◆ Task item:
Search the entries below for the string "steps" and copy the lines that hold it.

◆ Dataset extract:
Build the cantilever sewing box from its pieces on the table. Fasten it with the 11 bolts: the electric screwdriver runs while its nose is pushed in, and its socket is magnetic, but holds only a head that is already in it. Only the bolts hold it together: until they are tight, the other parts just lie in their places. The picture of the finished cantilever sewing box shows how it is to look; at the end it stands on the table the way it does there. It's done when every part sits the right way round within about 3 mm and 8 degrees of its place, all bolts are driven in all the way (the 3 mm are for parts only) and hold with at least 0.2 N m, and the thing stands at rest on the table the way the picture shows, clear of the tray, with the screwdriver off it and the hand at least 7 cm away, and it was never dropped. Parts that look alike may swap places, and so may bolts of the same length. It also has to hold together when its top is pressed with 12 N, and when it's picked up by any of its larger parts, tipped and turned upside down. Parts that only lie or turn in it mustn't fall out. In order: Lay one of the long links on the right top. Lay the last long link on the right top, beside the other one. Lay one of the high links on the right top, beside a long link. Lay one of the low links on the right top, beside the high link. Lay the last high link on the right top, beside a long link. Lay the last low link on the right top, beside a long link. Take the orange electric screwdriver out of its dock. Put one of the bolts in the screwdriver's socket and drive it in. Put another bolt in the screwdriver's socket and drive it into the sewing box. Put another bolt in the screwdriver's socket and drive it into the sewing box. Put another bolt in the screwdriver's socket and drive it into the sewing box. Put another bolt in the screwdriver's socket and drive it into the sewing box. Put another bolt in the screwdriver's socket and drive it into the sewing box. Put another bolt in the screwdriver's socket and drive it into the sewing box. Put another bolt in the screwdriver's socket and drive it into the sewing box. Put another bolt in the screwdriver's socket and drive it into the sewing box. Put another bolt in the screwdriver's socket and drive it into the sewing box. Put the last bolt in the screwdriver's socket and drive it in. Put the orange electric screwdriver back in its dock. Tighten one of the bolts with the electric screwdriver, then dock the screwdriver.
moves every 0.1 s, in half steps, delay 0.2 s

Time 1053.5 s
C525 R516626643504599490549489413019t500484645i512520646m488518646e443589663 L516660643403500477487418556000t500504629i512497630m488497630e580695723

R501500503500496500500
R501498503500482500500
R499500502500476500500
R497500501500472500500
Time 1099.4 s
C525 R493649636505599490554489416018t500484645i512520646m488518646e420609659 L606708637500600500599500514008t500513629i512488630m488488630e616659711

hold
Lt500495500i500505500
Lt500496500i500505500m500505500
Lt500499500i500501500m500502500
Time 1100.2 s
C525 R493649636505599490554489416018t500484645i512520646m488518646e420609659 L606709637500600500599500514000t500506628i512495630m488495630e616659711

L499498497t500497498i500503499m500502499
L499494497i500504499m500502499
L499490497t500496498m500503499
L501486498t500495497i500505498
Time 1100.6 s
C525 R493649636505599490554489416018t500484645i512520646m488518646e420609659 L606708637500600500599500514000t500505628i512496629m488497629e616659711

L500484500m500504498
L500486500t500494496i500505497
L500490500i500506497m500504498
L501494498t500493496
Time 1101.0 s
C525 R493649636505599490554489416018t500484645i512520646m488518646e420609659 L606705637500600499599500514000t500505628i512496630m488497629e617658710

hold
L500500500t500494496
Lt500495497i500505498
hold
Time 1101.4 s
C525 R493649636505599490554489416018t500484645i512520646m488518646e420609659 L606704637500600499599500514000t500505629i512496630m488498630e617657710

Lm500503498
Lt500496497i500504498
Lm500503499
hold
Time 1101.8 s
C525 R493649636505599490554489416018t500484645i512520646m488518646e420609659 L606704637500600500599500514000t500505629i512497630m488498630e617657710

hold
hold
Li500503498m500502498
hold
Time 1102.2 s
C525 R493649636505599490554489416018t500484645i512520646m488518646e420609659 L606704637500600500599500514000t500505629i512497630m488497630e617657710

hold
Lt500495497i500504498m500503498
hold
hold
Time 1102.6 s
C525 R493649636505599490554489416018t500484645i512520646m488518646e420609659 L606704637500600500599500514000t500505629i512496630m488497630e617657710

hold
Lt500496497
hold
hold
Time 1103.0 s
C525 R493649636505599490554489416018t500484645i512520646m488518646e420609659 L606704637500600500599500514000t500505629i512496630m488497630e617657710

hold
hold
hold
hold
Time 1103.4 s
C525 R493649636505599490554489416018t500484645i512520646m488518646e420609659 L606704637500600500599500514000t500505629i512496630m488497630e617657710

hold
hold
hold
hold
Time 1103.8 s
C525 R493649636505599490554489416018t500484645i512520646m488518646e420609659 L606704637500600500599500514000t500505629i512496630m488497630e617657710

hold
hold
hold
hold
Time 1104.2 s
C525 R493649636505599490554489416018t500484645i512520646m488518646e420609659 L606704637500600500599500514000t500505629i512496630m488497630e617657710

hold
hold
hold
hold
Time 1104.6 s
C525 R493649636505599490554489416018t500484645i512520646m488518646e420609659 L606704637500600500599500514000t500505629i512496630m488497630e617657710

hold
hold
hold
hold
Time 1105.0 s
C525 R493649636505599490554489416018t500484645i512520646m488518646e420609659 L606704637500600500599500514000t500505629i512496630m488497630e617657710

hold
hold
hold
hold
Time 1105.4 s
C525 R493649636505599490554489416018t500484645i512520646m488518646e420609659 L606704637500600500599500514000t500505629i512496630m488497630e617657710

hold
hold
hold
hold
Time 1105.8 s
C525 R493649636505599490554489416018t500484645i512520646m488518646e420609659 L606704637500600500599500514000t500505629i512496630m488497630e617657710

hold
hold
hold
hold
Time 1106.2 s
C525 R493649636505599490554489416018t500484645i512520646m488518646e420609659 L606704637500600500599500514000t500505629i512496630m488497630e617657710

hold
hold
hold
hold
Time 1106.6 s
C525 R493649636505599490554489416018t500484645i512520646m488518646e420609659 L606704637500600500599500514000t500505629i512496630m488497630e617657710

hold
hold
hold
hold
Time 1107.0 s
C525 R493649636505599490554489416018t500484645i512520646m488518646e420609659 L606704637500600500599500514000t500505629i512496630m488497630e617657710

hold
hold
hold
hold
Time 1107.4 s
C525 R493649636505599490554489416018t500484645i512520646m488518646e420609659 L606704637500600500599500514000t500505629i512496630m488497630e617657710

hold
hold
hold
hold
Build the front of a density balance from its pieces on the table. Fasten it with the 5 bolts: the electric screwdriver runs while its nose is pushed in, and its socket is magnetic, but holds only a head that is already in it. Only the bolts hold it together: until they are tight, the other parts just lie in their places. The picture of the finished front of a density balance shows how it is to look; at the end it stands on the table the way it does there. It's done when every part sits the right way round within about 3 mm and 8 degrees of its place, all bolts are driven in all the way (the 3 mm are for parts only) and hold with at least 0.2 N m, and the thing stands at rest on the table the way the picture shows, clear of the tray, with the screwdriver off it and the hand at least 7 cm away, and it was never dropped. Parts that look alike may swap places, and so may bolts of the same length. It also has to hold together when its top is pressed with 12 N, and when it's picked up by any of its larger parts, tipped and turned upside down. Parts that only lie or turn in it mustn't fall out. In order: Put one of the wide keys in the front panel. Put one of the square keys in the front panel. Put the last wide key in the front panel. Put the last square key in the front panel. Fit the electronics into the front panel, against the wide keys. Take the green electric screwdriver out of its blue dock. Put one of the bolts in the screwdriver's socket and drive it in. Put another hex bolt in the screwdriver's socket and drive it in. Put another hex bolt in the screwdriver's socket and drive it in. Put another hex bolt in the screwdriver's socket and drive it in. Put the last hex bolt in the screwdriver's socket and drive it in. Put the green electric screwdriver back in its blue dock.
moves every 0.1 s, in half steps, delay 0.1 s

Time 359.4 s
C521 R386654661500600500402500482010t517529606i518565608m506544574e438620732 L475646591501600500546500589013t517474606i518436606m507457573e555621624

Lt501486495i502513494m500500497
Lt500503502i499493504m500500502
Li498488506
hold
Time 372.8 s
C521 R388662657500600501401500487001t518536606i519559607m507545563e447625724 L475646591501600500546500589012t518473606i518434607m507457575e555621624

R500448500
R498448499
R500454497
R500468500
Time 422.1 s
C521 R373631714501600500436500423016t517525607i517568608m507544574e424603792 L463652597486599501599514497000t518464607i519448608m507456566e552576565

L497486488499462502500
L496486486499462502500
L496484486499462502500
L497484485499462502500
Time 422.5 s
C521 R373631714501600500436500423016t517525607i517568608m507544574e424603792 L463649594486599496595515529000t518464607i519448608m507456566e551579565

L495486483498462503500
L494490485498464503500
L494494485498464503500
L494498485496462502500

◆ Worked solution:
moves every 0.1 s, in half steps, delay 0.2 s
moves every 0.1 s, in half steps, delay 0.1 s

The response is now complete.